Quelle place pour les signes religieux au travail? Sitôt nommé en décembre à la place de Jeannette Bougrab, devenue secrétaire d'Etat à la Jeunesse et à la Vie associative, le nouveau président de la Haute Autorité de lutte contre les discriminations et pour l'égalité (Halde), Éric Molinié, a annoncé la mise en place d'une réflexion sur «le thème du voile» dès février. Cet état des lieux sera établi à partir des «cinq affaires ayant trait au voile sur lesquelles la Halde s'est à ce jour prononcée». L'une d'entre elles a été très médiatisée: il s'agit de Baby Loup, cette crèche privée à laquelle la Halde s'était opposée après le licenciement pour faute grave d'une éducatrice exerçant son métier voilée.

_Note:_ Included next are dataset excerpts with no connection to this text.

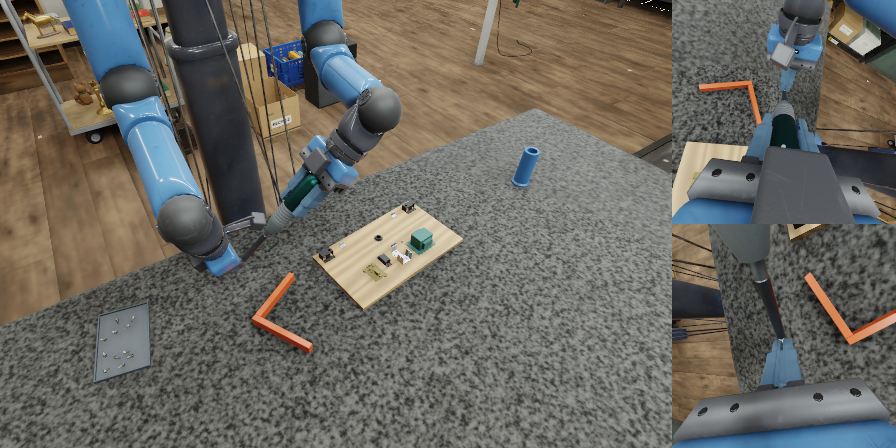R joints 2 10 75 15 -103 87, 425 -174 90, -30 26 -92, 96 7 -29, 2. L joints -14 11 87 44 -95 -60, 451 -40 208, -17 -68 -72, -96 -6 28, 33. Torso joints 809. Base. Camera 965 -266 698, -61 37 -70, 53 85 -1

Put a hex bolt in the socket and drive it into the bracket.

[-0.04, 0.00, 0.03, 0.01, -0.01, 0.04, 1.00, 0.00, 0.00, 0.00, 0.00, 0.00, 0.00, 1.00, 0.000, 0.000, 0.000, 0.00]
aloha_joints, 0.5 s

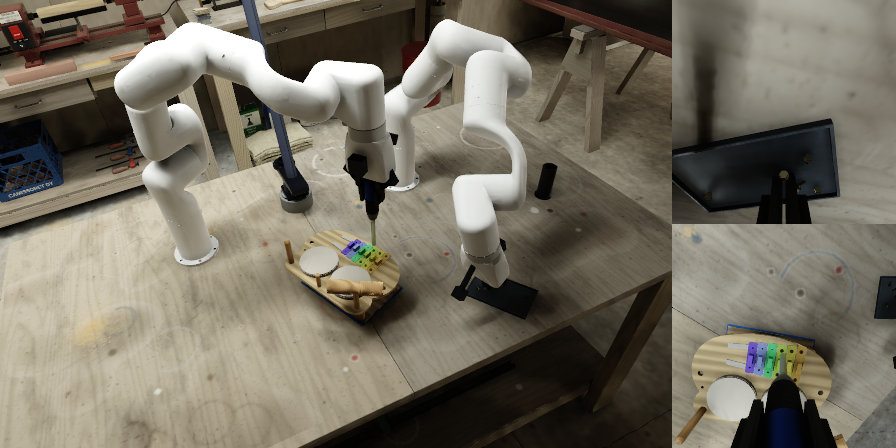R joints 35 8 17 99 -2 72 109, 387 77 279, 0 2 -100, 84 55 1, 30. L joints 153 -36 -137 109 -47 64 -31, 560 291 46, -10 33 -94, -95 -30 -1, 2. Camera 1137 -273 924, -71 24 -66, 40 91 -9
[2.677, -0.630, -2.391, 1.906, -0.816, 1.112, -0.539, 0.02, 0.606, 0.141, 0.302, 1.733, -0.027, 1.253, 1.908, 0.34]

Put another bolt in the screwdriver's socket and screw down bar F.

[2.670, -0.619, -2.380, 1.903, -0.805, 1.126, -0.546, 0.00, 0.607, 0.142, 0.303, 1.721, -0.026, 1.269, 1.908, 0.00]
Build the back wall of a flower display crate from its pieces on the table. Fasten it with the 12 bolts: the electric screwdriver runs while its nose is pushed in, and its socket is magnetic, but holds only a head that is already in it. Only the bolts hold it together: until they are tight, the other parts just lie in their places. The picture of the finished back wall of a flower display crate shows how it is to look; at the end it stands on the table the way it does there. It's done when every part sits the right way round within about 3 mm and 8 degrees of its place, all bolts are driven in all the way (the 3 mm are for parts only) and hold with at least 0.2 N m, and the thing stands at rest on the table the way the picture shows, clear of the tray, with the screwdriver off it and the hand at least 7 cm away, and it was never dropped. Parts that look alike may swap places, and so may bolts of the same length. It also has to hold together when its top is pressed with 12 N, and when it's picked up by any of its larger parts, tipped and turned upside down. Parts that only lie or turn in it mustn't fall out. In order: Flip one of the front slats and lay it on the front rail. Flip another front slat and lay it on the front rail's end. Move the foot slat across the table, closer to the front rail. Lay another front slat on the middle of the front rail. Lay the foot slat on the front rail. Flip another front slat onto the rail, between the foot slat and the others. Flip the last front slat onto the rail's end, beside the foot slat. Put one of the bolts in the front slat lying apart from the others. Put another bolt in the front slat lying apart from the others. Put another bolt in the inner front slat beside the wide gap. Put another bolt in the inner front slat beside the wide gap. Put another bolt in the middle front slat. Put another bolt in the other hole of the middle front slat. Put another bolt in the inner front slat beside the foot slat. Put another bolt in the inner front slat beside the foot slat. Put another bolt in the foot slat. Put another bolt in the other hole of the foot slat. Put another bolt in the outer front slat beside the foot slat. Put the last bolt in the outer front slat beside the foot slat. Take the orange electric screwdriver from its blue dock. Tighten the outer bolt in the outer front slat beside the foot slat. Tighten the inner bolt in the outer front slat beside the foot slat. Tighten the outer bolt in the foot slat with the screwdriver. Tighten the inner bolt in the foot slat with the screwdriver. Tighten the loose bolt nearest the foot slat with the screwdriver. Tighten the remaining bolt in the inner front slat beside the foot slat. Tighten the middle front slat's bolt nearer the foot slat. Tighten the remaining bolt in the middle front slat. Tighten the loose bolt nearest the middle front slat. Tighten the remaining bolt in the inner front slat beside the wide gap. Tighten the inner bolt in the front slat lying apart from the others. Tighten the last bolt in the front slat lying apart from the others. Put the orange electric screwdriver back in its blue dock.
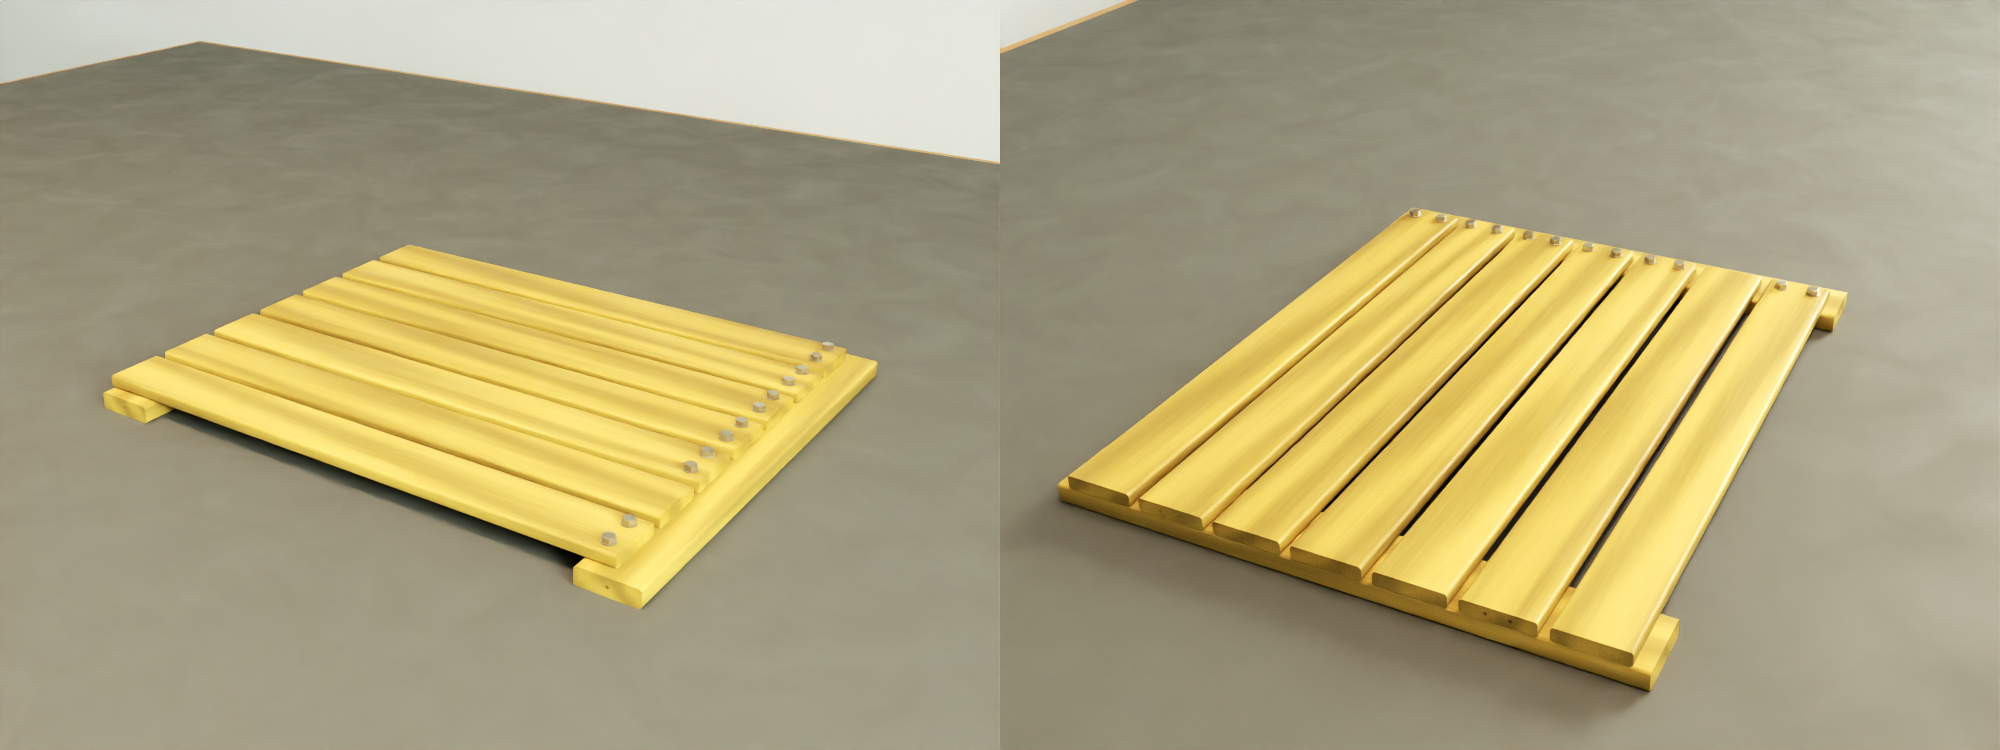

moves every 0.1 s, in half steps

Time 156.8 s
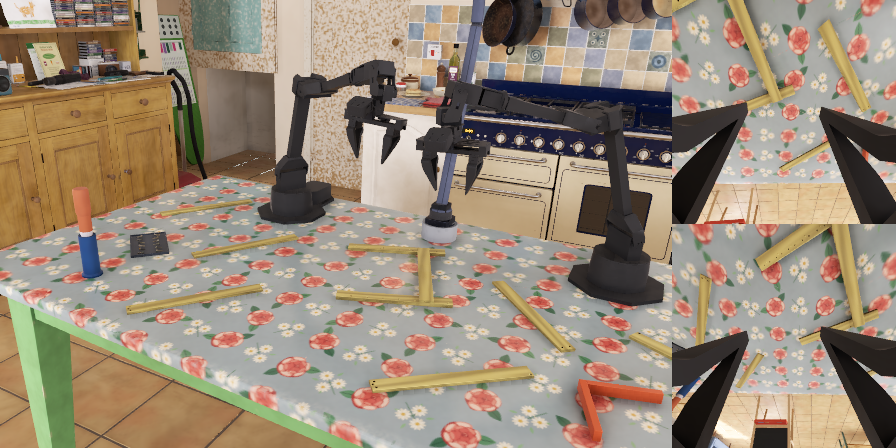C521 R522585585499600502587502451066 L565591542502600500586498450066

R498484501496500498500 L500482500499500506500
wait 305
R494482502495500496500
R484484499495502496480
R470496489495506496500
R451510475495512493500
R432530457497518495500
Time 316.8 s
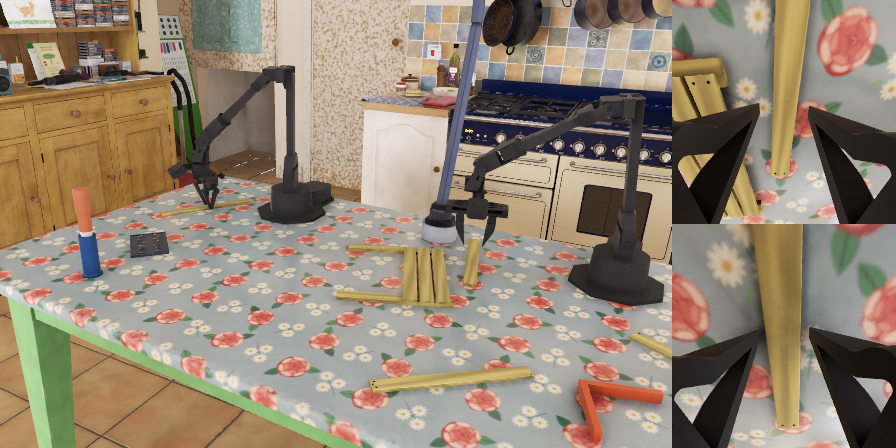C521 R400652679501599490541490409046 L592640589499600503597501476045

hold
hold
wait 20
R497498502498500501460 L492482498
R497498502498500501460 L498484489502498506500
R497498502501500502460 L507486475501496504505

Alors que l'institution avait considéré comme abusif ce licenciement, le tribunal des prud'hommes a rendu le 13 décembre un jugement contredisant cet avis. L'avocat de Baby Loup, Richard Malka, en a tiré une loi générale: «Le principe de laïcité pourra s'appliquer à toutes les entreprises de France, a t-il déclaré au quotidien 20 Minutes. Celles qui font le choix en tout cas de l'inscrire dans leur règlement intérieur.» «Il s'agit d'un jugement en première instance», relativise Éric Molinié, qui estime qu'il existe encore un «vide juridique».

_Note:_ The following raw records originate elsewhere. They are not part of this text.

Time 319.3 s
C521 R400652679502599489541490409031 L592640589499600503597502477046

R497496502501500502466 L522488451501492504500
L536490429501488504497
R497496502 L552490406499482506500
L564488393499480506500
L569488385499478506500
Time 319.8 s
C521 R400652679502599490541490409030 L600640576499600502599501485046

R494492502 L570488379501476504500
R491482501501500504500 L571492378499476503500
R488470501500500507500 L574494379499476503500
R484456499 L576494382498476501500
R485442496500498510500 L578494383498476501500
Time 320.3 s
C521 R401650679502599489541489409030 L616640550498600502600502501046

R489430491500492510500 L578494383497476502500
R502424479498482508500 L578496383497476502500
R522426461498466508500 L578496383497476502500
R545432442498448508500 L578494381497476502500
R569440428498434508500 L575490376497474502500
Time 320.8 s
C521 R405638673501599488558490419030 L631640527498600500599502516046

Selon un baromètre de l'institut CSA pour la Halde et l'Organisation internationale du travail (OIT), publié en décembre, l'origine ethnique est le principal critère de discrimination. Ainsi, 32% des agents publics et 37% des salariés privés disent en avoir été victimes. Les deux taux sont en augmentation, mais celle-ci est plus importante dans le public (+13 points par rapport à décembre 2009) que dans le privé (+5 points). À noter que la religion (15%, +5 points) n'apparaît qu'en cinquième position parmi les facteurs discriminants le plus souvent cités par les salariés du privé, derrière l'origine ethnique (37%, +5points), l'apparence physique (36%, +8 pts), le sexe (29%, +3 pts) et l'âge (29%, –1 pt).
Le futur périmètre de la Halde
La question du voile au travail sera débattue alors qu'est posée la question même de l'existence d'une Haute Autorité. «À l'heure actuelle, la Halde n'a pas l'assurance de voir ses missions perdurer», a indiqué Éric Molinié, qui n'a pas hésité à affirmer qu'à toute coupe budgétaire, il opposerait «la fin d'une des missions de la Halde». Suite à un amendement UMP, le budget de la Haute Autorité avait ainsi été gelé début décembre. Il sera finalement augmenté de 344 000 d'euros, soit de 2,7%, pour s'élever à 13 millions d'euros, conformément aux prévisions du budget 2011. Même si la Halde devrait voir son périmètre absorbé par le futur «défenseur des droits», Éric Molinié a l'intention de prendre la parole plus fréquemment que ses prédécesseurs afin de faire de la «pédagogie».